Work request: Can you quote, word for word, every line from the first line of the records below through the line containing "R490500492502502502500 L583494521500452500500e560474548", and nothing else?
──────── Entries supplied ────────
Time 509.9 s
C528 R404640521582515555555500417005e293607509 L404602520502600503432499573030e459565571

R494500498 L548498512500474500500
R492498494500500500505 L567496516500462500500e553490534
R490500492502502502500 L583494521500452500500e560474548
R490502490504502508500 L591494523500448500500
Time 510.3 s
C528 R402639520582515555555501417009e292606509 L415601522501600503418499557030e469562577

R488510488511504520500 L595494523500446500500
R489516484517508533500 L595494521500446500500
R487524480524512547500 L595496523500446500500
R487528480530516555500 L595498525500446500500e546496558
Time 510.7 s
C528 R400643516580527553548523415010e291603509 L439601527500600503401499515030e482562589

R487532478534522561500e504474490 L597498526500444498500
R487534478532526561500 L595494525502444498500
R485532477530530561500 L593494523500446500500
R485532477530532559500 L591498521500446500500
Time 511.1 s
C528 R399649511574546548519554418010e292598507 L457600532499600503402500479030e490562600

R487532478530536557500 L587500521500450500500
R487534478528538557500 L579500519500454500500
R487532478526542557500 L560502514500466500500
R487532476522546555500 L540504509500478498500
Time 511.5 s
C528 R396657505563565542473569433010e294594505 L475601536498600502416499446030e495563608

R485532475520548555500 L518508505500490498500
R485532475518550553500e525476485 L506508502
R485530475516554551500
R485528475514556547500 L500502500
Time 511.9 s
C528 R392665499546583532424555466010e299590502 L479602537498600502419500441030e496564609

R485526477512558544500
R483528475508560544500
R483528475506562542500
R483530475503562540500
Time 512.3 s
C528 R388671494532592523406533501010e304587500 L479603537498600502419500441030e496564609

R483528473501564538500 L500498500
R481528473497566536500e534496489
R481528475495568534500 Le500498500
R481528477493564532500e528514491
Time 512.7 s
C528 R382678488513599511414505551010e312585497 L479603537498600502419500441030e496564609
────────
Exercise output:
Time 509.9 s
C528 R404640521582515555555500417005e293607509 L404602520502600503432499573030e459565571

R494500498 L548498512500474500500
R492498494500500500505 L567496516500462500500e553490534
R490500492502502502500 L583494521500452500500e560474548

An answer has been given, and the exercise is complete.